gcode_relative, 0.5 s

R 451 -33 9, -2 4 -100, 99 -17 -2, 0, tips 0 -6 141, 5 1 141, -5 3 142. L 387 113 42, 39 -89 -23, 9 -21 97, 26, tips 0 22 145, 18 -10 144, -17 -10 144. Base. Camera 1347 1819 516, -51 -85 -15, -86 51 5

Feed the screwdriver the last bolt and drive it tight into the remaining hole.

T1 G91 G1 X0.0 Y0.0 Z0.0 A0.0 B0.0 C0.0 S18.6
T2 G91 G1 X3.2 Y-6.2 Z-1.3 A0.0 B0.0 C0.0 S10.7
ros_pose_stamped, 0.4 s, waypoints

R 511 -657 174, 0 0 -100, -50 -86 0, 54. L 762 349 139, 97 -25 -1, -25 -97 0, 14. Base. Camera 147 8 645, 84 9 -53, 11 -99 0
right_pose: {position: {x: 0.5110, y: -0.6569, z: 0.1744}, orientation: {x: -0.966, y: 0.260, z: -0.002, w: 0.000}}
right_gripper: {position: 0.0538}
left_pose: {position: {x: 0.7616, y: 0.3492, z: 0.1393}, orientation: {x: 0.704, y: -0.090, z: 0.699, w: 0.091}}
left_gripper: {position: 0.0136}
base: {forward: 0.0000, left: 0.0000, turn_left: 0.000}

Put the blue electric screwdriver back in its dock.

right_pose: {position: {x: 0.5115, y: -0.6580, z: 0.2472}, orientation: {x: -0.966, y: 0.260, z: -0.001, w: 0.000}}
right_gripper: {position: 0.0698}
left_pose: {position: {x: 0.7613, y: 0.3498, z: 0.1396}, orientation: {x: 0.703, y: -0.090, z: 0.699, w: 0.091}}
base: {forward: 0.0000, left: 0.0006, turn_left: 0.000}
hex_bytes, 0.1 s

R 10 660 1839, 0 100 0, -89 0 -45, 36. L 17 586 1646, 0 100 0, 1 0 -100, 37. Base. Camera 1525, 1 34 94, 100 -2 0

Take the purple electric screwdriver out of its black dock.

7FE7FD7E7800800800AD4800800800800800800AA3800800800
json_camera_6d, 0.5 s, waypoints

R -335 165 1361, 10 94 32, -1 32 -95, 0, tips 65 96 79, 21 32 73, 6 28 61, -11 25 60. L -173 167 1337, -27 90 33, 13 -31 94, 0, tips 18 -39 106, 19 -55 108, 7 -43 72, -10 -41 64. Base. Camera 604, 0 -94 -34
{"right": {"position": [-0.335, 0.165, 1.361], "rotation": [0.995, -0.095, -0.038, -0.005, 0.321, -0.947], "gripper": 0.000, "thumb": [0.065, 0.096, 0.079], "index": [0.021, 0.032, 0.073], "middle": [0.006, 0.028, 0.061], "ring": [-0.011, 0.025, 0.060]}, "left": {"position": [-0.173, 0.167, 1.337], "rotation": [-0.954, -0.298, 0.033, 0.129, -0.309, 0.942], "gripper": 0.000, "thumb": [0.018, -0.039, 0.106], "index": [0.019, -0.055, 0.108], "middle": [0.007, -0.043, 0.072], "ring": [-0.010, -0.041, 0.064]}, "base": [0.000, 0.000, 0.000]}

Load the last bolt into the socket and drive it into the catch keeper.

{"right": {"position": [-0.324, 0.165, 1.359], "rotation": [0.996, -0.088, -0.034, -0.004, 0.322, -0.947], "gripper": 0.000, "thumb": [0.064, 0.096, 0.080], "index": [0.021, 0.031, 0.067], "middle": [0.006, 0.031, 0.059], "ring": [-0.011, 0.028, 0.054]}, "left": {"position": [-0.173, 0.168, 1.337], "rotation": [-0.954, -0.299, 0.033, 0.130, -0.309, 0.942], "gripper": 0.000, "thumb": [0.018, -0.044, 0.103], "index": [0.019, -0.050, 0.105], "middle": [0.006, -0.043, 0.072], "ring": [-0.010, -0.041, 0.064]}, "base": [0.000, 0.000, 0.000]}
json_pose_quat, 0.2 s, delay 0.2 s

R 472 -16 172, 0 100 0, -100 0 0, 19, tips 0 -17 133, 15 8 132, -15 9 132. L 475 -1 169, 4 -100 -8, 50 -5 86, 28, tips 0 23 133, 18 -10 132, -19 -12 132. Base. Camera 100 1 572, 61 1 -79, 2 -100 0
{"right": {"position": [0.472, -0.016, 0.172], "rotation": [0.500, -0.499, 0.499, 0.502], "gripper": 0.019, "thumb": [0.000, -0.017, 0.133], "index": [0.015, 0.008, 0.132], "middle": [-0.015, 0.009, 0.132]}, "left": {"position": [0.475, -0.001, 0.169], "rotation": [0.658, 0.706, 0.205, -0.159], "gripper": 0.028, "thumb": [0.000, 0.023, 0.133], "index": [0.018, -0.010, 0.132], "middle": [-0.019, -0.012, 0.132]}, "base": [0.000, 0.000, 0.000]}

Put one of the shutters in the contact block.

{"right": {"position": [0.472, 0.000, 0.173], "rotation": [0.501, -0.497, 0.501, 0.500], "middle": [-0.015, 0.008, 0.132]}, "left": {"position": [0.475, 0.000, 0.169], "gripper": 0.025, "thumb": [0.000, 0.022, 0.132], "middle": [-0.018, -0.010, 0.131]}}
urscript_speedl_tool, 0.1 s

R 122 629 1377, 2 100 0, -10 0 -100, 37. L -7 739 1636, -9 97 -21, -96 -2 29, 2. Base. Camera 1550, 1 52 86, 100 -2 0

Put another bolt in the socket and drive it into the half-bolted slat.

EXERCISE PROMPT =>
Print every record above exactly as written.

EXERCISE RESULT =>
gcode_relative, 0.5 s

R 451 -33 9, -2 4 -100, 99 -17 -2, 0, tips 0 -6 141, 5 1 141, -5 3 142. L 387 113 42, 39 -89 -23, 9 -21 97, 26, tips 0 22 145, 18 -10 144, -17 -10 144. Base. Camera 1347 1819 516, -51 -85 -15, -86 51 5

Feed the screwdriver the last bolt and drive it tight into the remaining hole.

T1 G91 G1 X0.0 Y0.0 Z0.0 A0.0 B0.0 C0.0 S18.6
T2 G91 G1 X3.2 Y-6.2 Z-1.3 A0.0 B0.0 C0.0 S10.7
ros_pose_stamped, 0.4 s, waypoints

R 511 -657 174, 0 0 -100, -50 -86 0, 54. L 762 349 139, 97 -25 -1, -25 -97 0, 14. Base. Camera 147 8 645, 84 9 -53, 11 -99 0
right_pose: {position: {x: 0.5110, y: -0.6569, z: 0.1744}, orientation: {x: -0.966, y: 0.260, z: -0.002, w: 0.000}}
right_gripper: {position: 0.0538}
left_pose: {position: {x: 0.7616, y: 0.3492, z: 0.1393}, orientation: {x: 0.704, y: -0.090, z: 0.699, w: 0.091}}
left_gripper: {position: 0.0136}
base: {forward: 0.0000, left: 0.0000, turn_left: 0.000}

Put the blue electric screwdriver back in its dock.

right_pose: {position: {x: 0.5115, y: -0.6580, z: 0.2472}, orientation: {x: -0.966, y: 0.260, z: -0.001, w: 0.000}}
right_gripper: {position: 0.0698}
left_pose: {position: {x: 0.7613, y: 0.3498, z: 0.1396}, orientation: {x: 0.703, y: -0.090, z: 0.699, w: 0.091}}
base: {forward: 0.0000, left: 0.0006, turn_left: 0.000}
hex_bytes, 0.1 s

R 10 660 1839, 0 100 0, -89 0 -45, 36. L 17 586 1646, 0 100 0, 1 0 -100, 37. Base. Camera 1525, 1 34 94, 100 -2 0

Take the purple electric screwdriver out of its black dock.

7FE7FD7E7800800800AD4800800800800800800AA3800800800
json_camera_6d, 0.5 s, waypoints

R -335 165 1361, 10 94 32, -1 32 -95, 0, tips 65 96 79, 21 32 73, 6 28 61, -11 25 60. L -173 167 1337, -27 90 33, 13 -31 94, 0, tips 18 -39 106, 19 -55 108, 7 -43 72, -10 -41 64. Base. Camera 604, 0 -94 -34
{"right": {"position": [-0.335, 0.165, 1.361], "rotation": [0.995, -0.095, -0.038, -0.005, 0.321, -0.947], "gripper": 0.000, "thumb": [0.065, 0.096, 0.079], "index": [0.021, 0.032, 0.073], "middle": [0.006, 0.028, 0.061], "ring": [-0.011, 0.025, 0.060]}, "left": {"position": [-0.173, 0.167, 1.337], "rotation": [-0.954, -0.298, 0.033, 0.129, -0.309, 0.942], "gripper": 0.000, "thumb": [0.018, -0.039, 0.106], "index": [0.019, -0.055, 0.108], "middle": [0.007, -0.043, 0.072], "ring": [-0.010, -0.041, 0.064]}, "base": [0.000, 0.000, 0.000]}

Load the last bolt into the socket and drive it into the catch keeper.

{"right": {"position": [-0.324, 0.165, 1.359], "rotation": [0.996, -0.088, -0.034, -0.004, 0.322, -0.947], "gripper": 0.000, "thumb": [0.064, 0.096, 0.080], "index": [0.021, 0.031, 0.067], "middle": [0.006, 0.031, 0.059], "ring": [-0.011, 0.028, 0.054]}, "left": {"position": [-0.173, 0.168, 1.337], "rotation": [-0.954, -0.299, 0.033, 0.130, -0.309, 0.942], "gripper": 0.000, "thumb": [0.018, -0.044, 0.103], "index": [0.019, -0.050, 0.105], "middle": [0.006, -0.043, 0.072], "ring": [-0.010, -0.041, 0.064]}, "base": [0.000, 0.000, 0.000]}
json_pose_quat, 0.2 s, delay 0.2 s

R 472 -16 172, 0 100 0, -100 0 0, 19, tips 0 -17 133, 15 8 132, -15 9 132. L 475 -1 169, 4 -100 -8, 50 -5 86, 28, tips 0 23 133, 18 -10 132, -19 -12 132. Base. Camera 100 1 572, 61 1 -79, 2 -100 0
{"right": {"position": [0.472, -0.016, 0.172], "rotation": [0.500, -0.499, 0.499, 0.502], "gripper": 0.019, "thumb": [0.000, -0.017, 0.133], "index": [0.015, 0.008, 0.132], "middle": [-0.015, 0.009, 0.132]}, "left": {"position": [0.475, -0.001, 0.169], "rotation": [0.658, 0.706, 0.205, -0.159], "gripper": 0.028, "thumb": [0.000, 0.023, 0.133], "index": [0.018, -0.010, 0.132], "middle": [-0.019, -0.012, 0.132]}, "base": [0.000, 0.000, 0.000]}

Put one of the shutters in the contact block.

{"right": {"position": [0.472, 0.000, 0.173], "rotation": [0.501, -0.497, 0.501, 0.500], "middle": [-0.015, 0.008, 0.132]}, "left": {"position": [0.475, 0.000, 0.169], "gripper": 0.025, "thumb": [0.000, 0.022, 0.132], "middle": [-0.018, -0.010, 0.131]}}
urscript_speedl_tool, 0.1 s

R 122 629 1377, 2 100 0, -10 0 -100, 37. L -7 739 1636, -9 97 -21, -96 -2 29, 2. Base. Camera 1550, 1 52 86, 100 -2 0

Put another bolt in the socket and drive it into the half-bolted slat.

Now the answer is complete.